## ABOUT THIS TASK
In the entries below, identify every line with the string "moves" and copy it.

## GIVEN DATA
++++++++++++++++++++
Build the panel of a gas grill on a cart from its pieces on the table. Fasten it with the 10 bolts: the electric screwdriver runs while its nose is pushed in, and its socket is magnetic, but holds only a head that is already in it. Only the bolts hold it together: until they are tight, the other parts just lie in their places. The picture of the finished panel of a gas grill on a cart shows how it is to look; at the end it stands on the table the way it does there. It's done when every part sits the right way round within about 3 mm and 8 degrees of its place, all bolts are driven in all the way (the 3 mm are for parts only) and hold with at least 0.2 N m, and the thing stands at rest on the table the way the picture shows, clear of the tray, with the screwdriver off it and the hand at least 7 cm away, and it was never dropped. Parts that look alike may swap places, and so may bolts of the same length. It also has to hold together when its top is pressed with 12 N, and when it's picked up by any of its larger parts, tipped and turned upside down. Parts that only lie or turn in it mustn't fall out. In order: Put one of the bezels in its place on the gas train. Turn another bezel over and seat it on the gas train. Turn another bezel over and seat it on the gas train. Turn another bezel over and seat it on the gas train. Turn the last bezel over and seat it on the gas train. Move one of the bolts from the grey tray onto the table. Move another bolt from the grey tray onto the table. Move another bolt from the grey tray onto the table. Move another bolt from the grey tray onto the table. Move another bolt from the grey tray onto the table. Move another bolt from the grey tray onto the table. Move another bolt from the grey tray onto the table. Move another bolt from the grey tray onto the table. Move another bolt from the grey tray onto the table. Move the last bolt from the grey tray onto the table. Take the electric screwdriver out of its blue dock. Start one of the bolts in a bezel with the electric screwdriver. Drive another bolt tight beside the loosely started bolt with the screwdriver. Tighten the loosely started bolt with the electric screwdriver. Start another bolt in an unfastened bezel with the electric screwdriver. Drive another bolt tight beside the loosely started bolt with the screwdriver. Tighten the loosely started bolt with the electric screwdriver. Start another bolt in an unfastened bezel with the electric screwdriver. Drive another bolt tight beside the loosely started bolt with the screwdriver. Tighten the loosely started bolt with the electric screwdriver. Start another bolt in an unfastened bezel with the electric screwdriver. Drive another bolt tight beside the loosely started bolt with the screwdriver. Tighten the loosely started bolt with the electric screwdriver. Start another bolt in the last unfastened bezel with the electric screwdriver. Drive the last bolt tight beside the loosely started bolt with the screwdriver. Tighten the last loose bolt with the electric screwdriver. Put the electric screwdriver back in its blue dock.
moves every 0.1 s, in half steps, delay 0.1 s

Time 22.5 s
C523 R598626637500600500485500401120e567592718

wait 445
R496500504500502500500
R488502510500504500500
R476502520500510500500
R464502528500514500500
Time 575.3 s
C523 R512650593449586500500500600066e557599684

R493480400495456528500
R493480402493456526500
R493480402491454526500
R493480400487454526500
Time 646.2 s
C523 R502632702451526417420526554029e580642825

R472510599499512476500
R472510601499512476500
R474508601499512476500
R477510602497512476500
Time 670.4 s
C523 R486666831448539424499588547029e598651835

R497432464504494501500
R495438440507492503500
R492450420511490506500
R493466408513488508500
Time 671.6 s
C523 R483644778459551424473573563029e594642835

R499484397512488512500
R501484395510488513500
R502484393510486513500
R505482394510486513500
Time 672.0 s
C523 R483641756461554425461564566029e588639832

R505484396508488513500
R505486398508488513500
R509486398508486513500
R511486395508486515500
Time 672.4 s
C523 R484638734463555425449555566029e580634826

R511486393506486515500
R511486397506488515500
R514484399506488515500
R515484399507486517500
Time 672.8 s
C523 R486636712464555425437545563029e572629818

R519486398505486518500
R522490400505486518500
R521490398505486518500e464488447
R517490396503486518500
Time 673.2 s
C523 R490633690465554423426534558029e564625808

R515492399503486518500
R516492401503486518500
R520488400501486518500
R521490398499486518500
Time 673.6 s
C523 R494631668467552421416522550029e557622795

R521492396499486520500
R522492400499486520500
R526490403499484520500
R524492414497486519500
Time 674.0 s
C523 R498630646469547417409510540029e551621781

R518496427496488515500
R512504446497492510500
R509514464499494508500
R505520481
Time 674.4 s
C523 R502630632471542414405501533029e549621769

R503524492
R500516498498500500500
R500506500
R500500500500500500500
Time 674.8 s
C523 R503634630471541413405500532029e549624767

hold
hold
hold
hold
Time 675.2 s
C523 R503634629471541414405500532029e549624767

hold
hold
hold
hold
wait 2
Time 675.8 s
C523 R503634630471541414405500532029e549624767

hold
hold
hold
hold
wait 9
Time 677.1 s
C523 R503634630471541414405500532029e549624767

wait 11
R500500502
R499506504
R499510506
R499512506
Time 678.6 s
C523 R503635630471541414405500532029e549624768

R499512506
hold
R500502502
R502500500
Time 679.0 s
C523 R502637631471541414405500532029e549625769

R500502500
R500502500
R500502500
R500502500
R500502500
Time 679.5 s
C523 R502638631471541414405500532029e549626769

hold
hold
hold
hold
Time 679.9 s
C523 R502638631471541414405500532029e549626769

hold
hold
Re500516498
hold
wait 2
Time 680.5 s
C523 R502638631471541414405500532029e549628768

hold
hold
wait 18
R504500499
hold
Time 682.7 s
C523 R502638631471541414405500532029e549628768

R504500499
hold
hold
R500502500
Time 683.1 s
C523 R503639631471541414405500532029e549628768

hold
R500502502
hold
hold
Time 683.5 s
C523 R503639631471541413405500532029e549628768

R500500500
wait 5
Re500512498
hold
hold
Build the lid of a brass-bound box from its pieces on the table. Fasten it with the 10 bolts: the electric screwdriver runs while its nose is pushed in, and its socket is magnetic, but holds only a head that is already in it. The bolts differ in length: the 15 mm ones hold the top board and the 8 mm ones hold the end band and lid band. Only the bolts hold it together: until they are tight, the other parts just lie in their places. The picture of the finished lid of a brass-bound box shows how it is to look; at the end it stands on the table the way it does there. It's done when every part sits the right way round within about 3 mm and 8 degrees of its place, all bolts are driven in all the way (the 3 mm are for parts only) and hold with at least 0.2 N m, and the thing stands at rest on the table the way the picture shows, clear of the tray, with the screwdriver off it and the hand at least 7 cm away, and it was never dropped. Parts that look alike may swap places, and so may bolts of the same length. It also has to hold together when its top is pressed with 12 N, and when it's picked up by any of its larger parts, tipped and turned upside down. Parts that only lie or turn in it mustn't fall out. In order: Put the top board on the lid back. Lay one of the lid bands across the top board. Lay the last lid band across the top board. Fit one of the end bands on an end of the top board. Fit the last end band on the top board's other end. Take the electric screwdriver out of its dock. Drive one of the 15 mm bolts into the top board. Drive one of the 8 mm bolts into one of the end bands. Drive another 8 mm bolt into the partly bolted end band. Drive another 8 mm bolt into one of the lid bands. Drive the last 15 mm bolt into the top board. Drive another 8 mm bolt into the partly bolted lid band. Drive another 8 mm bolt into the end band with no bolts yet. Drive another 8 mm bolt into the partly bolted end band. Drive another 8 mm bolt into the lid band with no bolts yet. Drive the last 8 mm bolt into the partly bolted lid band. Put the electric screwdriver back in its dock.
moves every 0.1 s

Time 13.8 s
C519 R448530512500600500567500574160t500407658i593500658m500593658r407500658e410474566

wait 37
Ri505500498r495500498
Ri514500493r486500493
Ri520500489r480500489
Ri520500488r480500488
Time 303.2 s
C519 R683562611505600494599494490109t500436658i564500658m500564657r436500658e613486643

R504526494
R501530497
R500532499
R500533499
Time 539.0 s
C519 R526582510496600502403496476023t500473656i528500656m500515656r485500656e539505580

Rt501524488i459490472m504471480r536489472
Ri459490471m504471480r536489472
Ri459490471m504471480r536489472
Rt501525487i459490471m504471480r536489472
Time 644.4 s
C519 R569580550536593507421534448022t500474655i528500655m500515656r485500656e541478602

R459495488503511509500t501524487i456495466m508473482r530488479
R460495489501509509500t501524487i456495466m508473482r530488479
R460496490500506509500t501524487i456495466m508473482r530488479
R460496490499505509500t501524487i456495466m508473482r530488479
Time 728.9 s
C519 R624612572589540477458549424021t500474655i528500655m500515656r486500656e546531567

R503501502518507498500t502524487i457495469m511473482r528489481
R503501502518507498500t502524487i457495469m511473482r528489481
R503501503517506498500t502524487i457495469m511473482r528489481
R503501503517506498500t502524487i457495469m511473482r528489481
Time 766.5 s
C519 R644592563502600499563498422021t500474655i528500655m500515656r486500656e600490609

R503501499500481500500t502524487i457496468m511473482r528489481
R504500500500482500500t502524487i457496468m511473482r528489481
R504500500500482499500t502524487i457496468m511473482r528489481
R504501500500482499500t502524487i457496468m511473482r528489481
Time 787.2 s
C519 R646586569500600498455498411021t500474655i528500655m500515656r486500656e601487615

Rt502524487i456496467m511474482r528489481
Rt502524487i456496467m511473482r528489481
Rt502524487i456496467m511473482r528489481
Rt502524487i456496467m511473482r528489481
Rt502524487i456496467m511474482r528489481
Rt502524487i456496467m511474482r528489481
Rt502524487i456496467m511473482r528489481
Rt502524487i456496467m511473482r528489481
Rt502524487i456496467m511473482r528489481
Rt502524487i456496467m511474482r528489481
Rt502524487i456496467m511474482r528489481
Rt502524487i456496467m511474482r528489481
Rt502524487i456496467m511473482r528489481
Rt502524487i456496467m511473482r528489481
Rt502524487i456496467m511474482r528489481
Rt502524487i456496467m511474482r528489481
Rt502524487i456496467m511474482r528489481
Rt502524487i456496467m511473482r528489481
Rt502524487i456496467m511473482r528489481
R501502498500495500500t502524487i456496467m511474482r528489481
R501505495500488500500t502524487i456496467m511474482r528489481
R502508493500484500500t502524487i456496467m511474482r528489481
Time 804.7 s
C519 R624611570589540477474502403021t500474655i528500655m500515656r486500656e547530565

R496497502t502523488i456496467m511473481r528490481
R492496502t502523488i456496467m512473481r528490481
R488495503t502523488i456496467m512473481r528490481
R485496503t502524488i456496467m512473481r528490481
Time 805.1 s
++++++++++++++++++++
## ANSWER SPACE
moves every 0.1 s, in half steps, delay 0.1 s
moves every 0.1 s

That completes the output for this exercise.